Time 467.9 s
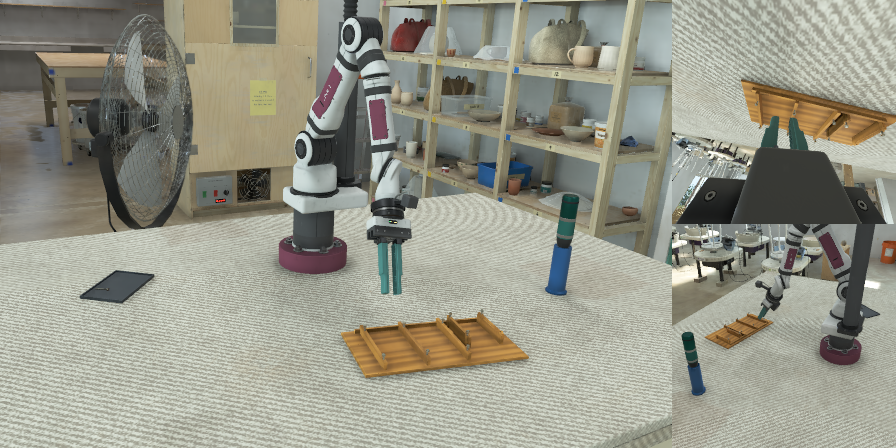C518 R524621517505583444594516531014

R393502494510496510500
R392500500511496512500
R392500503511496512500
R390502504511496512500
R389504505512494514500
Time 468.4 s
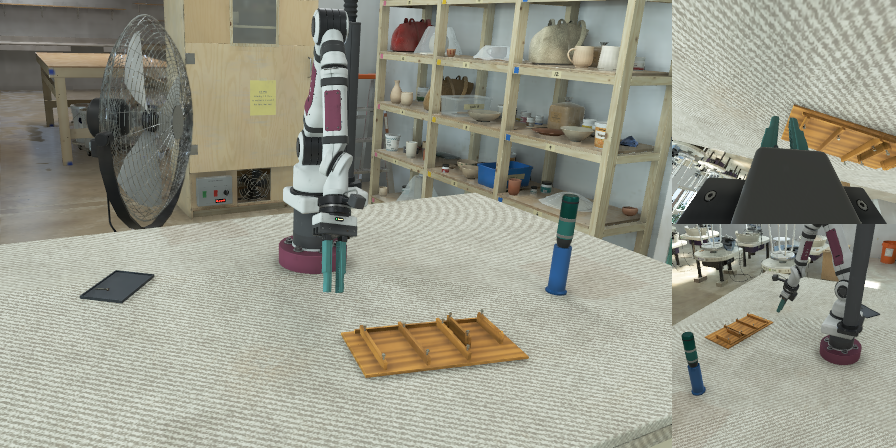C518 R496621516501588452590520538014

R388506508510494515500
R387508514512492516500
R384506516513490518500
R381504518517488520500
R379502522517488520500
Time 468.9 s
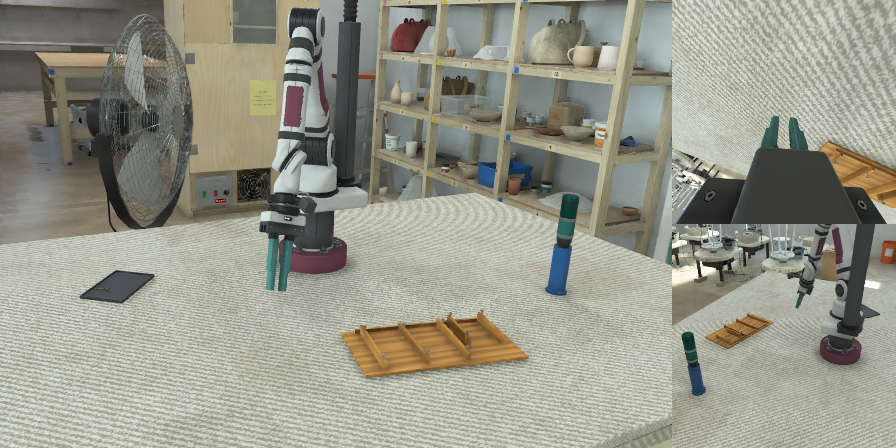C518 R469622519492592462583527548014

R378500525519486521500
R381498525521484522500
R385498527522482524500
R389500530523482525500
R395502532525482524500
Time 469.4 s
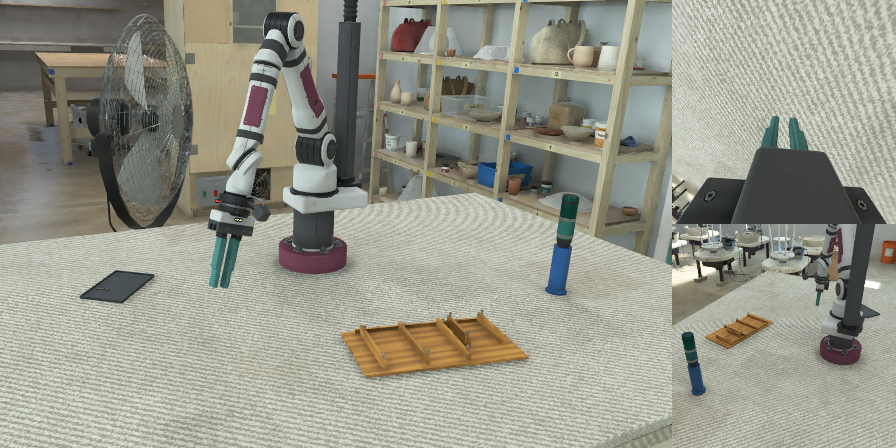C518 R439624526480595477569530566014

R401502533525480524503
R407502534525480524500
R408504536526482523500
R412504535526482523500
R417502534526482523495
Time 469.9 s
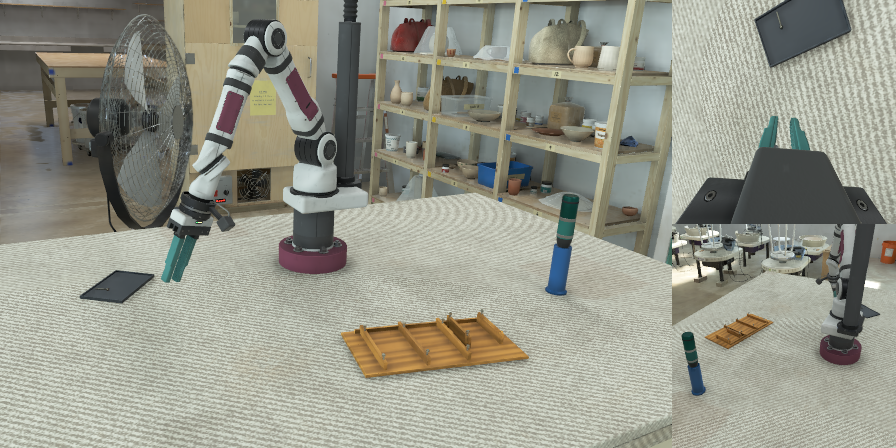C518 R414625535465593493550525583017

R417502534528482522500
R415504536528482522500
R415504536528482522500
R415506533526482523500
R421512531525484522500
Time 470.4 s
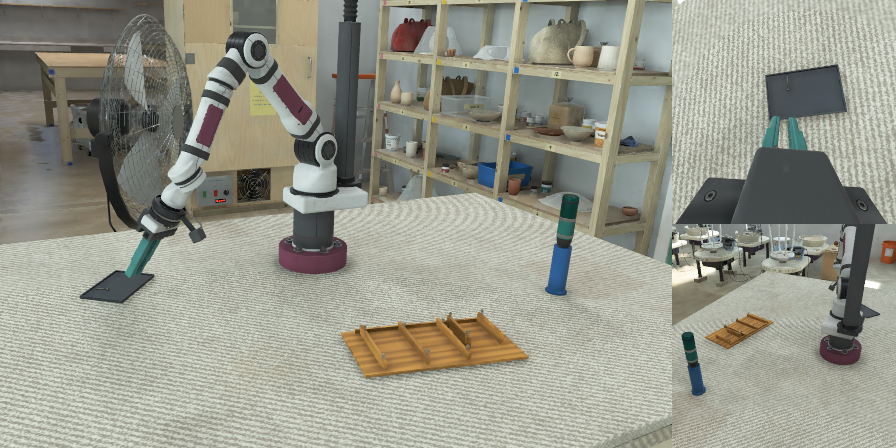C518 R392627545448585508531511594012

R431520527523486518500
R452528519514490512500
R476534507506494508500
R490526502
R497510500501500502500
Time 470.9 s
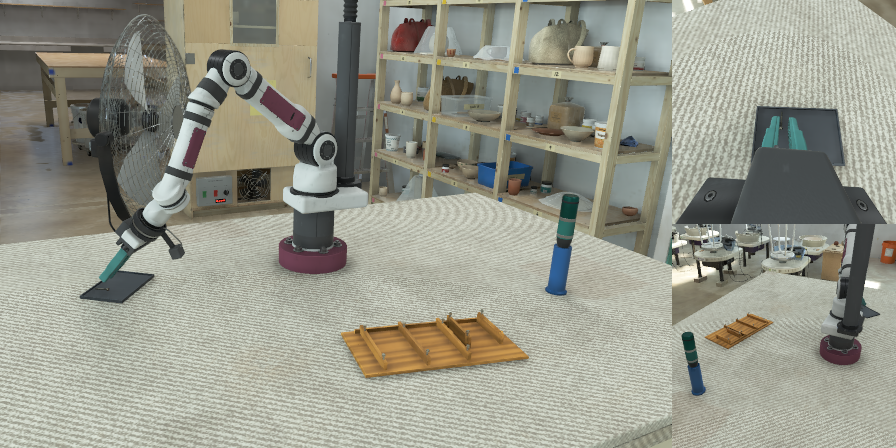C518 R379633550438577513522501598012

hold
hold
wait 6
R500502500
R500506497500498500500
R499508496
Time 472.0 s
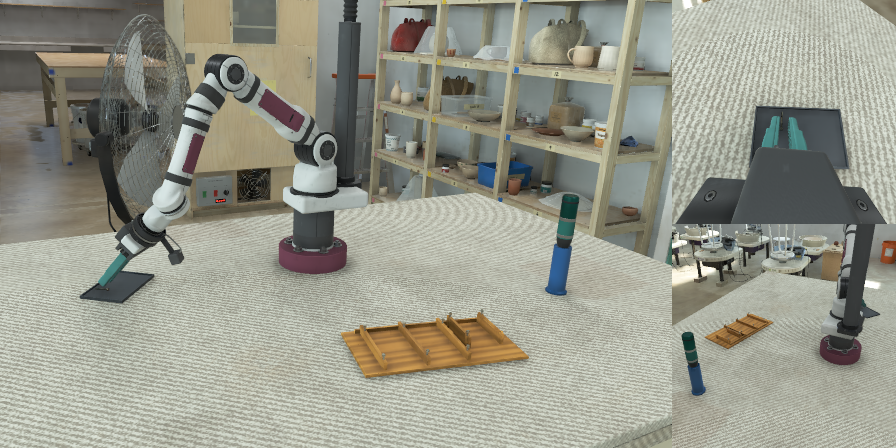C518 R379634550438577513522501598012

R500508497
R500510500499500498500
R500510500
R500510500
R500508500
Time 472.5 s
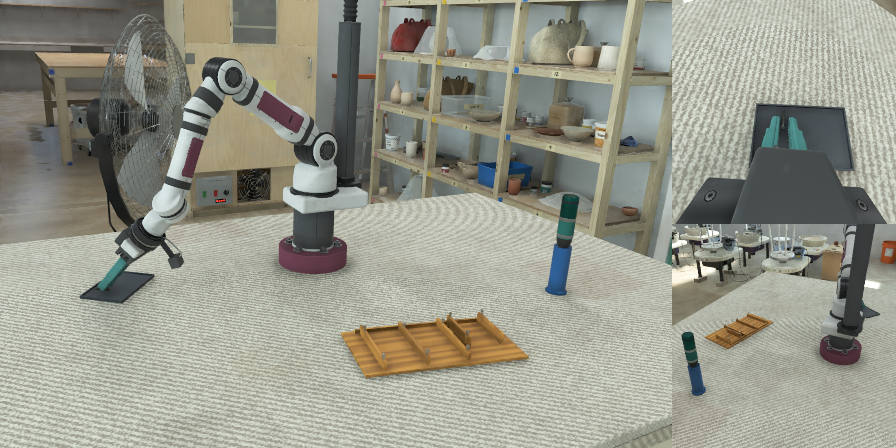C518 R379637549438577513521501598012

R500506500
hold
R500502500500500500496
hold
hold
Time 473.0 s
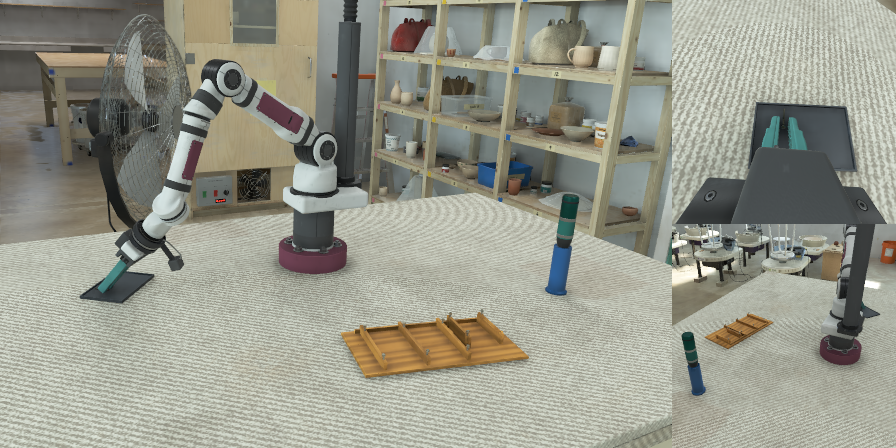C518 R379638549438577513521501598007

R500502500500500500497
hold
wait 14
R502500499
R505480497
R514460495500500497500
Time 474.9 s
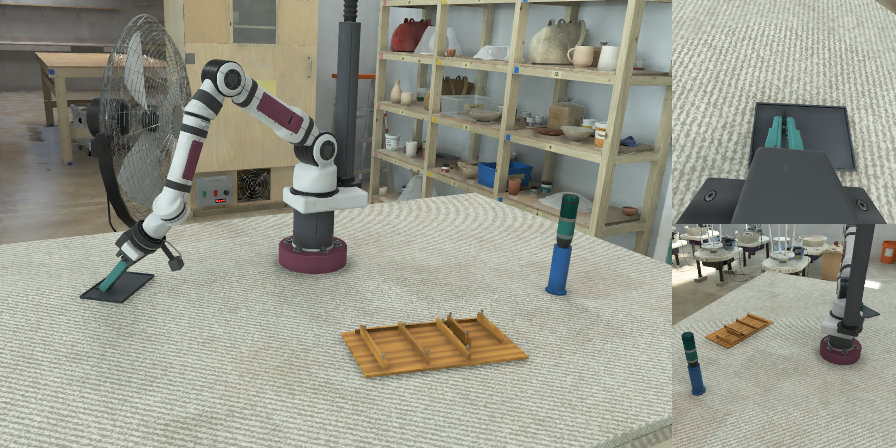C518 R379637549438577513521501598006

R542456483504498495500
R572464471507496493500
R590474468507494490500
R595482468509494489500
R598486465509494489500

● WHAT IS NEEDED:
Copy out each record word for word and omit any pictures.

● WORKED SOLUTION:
Time 467.9 s
C518 R524621517505583444594516531014

R393502494510496510500
R392500500511496512500
R392500503511496512500
R390502504511496512500
R389504505512494514500
Time 468.4 s
C518 R496621516501588452590520538014

R388506508510494515500
R387508514512492516500
R384506516513490518500
R381504518517488520500
R379502522517488520500
Time 468.9 s
C518 R469622519492592462583527548014

R378500525519486521500
R381498525521484522500
R385498527522482524500
R389500530523482525500
R395502532525482524500
Time 469.4 s
C518 R439624526480595477569530566014

R401502533525480524503
R407502534525480524500
R408504536526482523500
R412504535526482523500
R417502534526482523495
Time 469.9 s
C518 R414625535465593493550525583017

R417502534528482522500
R415504536528482522500
R415504536528482522500
R415506533526482523500
R421512531525484522500
Time 470.4 s
C518 R392627545448585508531511594012

R431520527523486518500
R452528519514490512500
R476534507506494508500
R490526502
R497510500501500502500
Time 470.9 s
C518 R379633550438577513522501598012

hold
hold
wait 6
R500502500
R500506497500498500500
R499508496
Time 472.0 s
C518 R379634550438577513522501598012

R500508497
R500510500499500498500
R500510500
R500510500
R500508500
Time 472.5 s
C518 R379637549438577513521501598012

R500506500
hold
R500502500500500500496
hold
hold
Time 473.0 s
C518 R379638549438577513521501598007

R500502500500500500497
hold
wait 14
R502500499
R505480497
R514460495500500497500
Time 474.9 s
C518 R379637549438577513521501598006

R542456483504498495500
R572464471507496493500
R590474468507494490500
R595482468509494489500
R598486465509494489500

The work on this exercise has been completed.